Bennett, a nuclear power advocate, added the measure to the Senate bill last week during an Appropriations Committee markup.

The House-passed version of the bill does not include the loan guarantee program.

The environmental coalition is hoping to exploit the differences in the bills as a way to get the provision removed. Beyond targeting the Senate, the group is already looking toward the House-Senate conference of the bill.

“I think the real target has to be the Speaker,” said Tyson Slocum, director of Public Citizen’s energy program. “She’s been very skeptical of nuclear power. We just need to make sure that she’s going to have influence over the conference process.”

Grass-roots networks have been activated. Friends of the Earth had several thousand activists sending messages to Capitol Hill on Tuesday. Additionally, the environmentalists are producing TV ads to make the case against sticking a nuclear bailout in the stimulus, according to FOE spokesman Nick Berning.

Taxpayer watchdogs are also joining the cause. Taxpayers for Common Sense called for the provision to be removed in its own letter on Monday, calling it wasteful spending that could jeopardize billions of taxpayer dollars.

“We have been down this road before,” wrote Ryan Alexander, president of the group. “During the late 1970s and early 1980s, DOE haphazardly issued loan guarantees to jumpstart the synthetic fuels industry. It was a fiscal nightmare and taxpayers ended up covering the bill.”

While nuclear supporters are happy with the provision, industry lobbyists take exception to the characterization that the loan guarantee program is solely for the industry’s benefit.
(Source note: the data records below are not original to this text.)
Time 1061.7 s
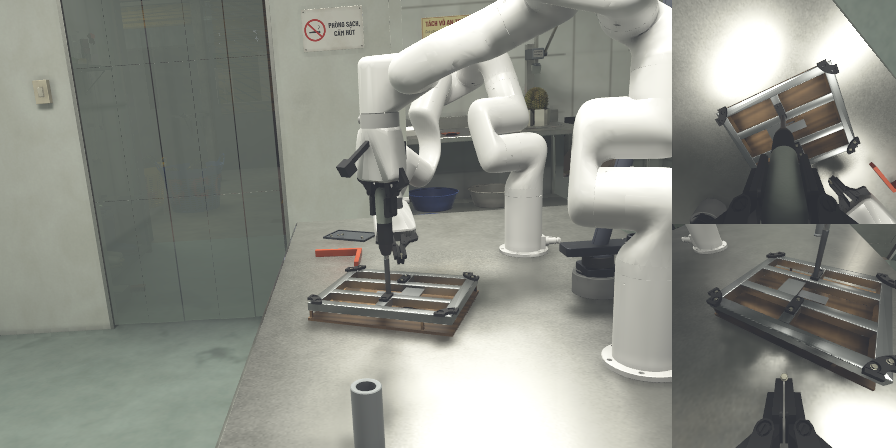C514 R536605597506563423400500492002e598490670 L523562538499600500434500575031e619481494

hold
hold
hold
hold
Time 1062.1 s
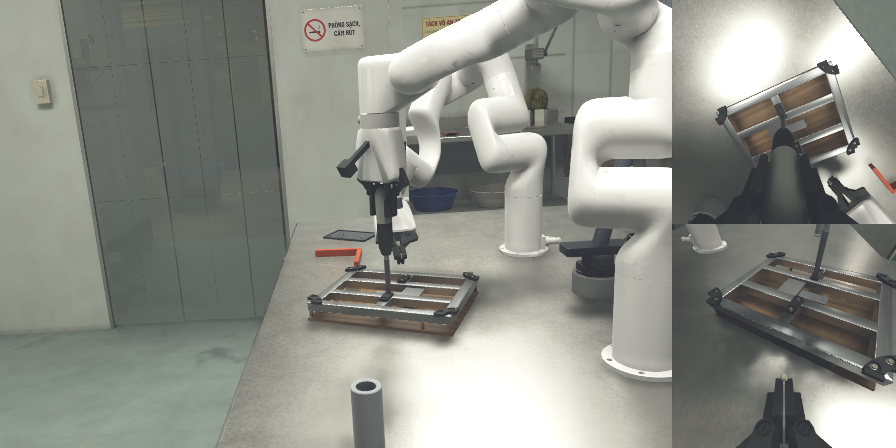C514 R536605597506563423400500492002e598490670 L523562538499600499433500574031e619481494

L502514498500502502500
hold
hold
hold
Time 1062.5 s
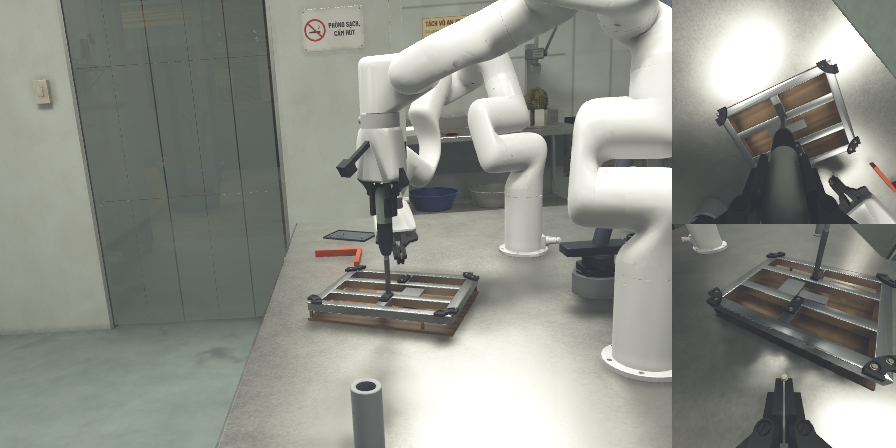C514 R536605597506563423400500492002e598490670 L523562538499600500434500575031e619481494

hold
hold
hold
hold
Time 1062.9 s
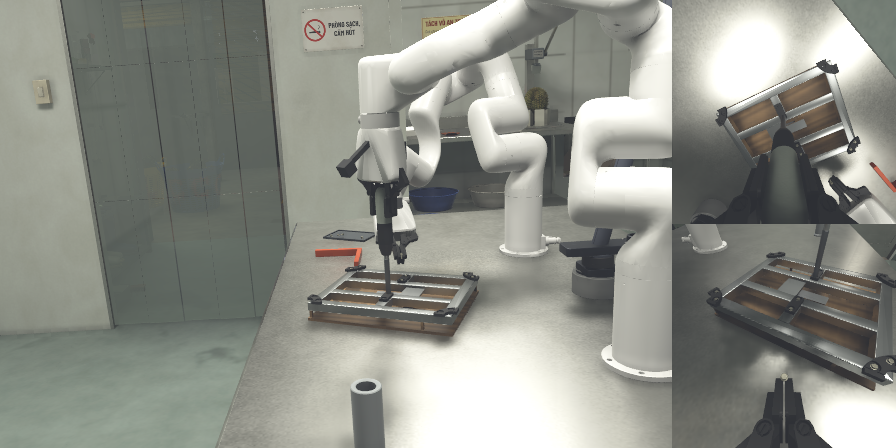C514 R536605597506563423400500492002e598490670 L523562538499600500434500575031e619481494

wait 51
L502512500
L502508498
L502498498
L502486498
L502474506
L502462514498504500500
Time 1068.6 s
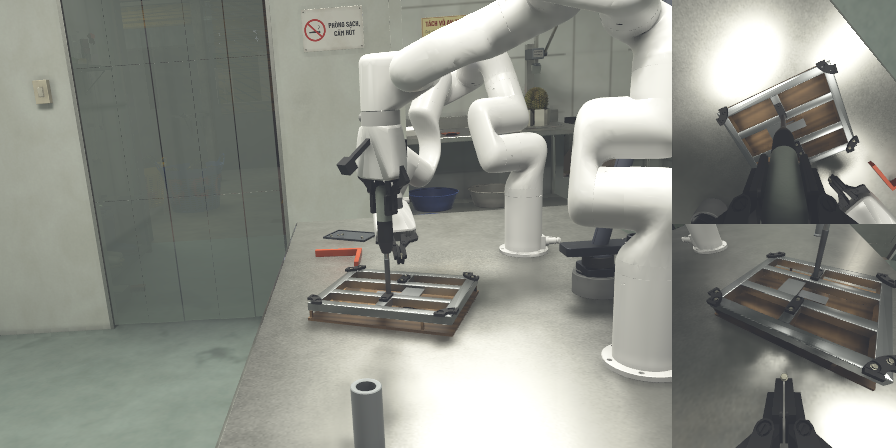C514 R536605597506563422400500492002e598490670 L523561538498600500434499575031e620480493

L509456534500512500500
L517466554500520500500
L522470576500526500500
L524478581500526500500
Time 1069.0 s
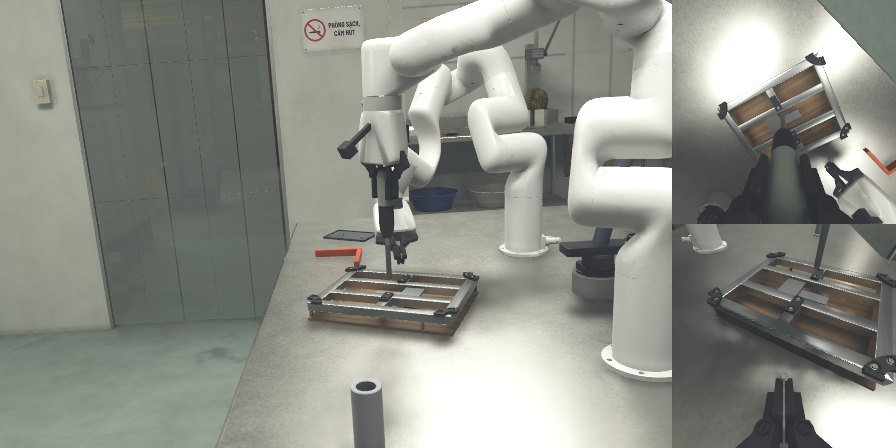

“It doesn’t inure specific benefits to the nuclear industry. It’s for the entire clean energy program,” said Derrick Freeman, a former aide to Sen. Mark Pryor (D-Ark.) who is now at the Nuclear Energy Institute.

“The initial allocation for nuclear in particular was $18.5 billion for new reactors. Any expansion from where it was is a boon for clean energy technology, nuclear being the cleanest,” Freeman added.

The nuclear industry has applications in to the Department of Energy for more than $120 billion in loan guarantees to build 21 new nuclear reactors, but the department has the authority to guarantee only $18.5 billion in loans for new nuclear generation. This increase in funding would allow the industry to begin to meet its goal.

This isn’t the first time that expanding the loan guarantee program has come up. The program was created as part of the 2005 energy act to distribute loan guarantees to innovative energy technologies, including new nuclear facilities.

In 2007, a similar provision supported by then-Sen. Pete Domenici (R-N.M.) was stripped from the energy bill.

Nuclear opponents rebut the NEI’s claim that the provision isn’t directly linked to the nuclear industry.

“They got the language in there and now they are too embarrassed to say they want it,” said Michele Boyd of Physicians for Social Responsibility.